A ARTE DE ESCUTAR
Parte II
Assevero que a sabedoria não é para ser comprada. A sabedoria não
reside no processo de acumulação; não é o resultado de inumeráveis
experiências; não se adquire através da aprendizagem. A sabedoria, a
própria vida, só pode ser compreendida quando a mente estiver liberta do
sentido de procura, desta procura de conforto, desta imitação, porque
estas são apenas as maneiras de fuga que temos cultivado ao longo dos
séculos.
Se examinarem a nossa estrutura de pensamento, de emoção, de
toda a nossa civilização, verão que é apenas um processo de fuga, um
processo de conformidade. Quando sofremos, a nossa reação imediata é o
desejo de alívio, de consolo, e aceitamos as teorias oferecidas sem
descobrir a causa do nosso sofrimento; isto é, estamos momentaneamente
satisfeitos, vivemos superficialmente, e portanto não descobrimos
profundamente por nós próprios qual é a causa do nosso sofrimento.

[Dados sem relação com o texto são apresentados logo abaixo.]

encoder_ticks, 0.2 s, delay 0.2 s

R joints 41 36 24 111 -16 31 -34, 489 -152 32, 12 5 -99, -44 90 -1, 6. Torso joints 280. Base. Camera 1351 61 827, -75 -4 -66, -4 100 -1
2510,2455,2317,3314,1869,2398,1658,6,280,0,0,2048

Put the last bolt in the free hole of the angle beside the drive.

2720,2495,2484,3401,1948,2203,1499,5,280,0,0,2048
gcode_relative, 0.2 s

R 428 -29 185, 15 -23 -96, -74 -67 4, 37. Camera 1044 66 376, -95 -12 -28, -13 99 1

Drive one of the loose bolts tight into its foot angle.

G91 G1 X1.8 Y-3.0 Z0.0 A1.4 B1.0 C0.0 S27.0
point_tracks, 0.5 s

Deixem-me pôr isto de outra forma: embora tenhamos experiências,
estas experiências não nos mantêm despertos, mas antes nos adormecem,
porque as nossas mentes e corações foram treinados durante gerações a
imitar apenas, a conformar-se. Afinal, quando há qualquer tipo de
sofrimento, não devemos contar com esse sofrimento para nos ensinar, mas
antes para nos manter totalmente despertos, para que possamos enfrentar
a vida com consciência completa – não nesse estado de semiconsciência
em que quase todos os seres humanos enfrentam a vida.

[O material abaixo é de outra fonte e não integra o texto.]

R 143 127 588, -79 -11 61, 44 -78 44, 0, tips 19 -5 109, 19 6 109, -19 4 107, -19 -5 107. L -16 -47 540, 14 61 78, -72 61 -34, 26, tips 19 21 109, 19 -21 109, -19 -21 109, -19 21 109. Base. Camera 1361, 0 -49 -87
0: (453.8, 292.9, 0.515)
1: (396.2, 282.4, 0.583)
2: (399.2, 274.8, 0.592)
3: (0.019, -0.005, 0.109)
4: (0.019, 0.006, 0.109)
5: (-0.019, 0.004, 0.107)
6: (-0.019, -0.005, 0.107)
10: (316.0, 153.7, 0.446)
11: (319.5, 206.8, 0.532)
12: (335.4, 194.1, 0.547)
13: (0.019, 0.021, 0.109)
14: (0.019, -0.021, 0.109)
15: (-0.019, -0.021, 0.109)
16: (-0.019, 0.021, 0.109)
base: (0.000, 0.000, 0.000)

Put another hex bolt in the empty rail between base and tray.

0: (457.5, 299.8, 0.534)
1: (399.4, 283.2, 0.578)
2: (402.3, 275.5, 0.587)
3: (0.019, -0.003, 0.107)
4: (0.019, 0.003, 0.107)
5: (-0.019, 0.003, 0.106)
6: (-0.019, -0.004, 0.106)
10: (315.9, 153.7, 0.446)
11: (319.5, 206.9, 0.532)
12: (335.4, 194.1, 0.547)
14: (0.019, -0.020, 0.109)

Esclarecerei isto novamente, para que possa tornar mais claro;
porque se compreenderem isto, naturalmente compreenderão o que vou
dizer: Eu afirmo que a vida não é um processo de aprendizagem, de
acumulação. A vida não é uma escola na qual aprovam os exames sobre o
que aprenderam, o que aprenderam das experiências, das acções, do
sofrimento. A vida destina-se a ser vivida, não para que se instruam com
ela. Se considerarem a vida como algo a partir do qual têm que aprender,
apenas agem superficialmente. Isto é, se a acção, se a vida diária, é
apenas um meio para uma recompensa, para uma finalidade, então a acção
em si não tem qualquer valor.
Ora quando têm experiências, dizem que têm
que aprender com elas, compreendê-las. Por isso a experiência em si não
tem para vocês qualquer valor porque estão à procura de uma obtenção
através do sofrimento, através da ação, através da experiência. Mas
para compreender completamente a ação, que para mim é o êxtase da vida,
o êxtase que é imortalidade, a mente tem que se libertar da ideia de
aquisição, da ideia de aprender através da experiência, através da ação.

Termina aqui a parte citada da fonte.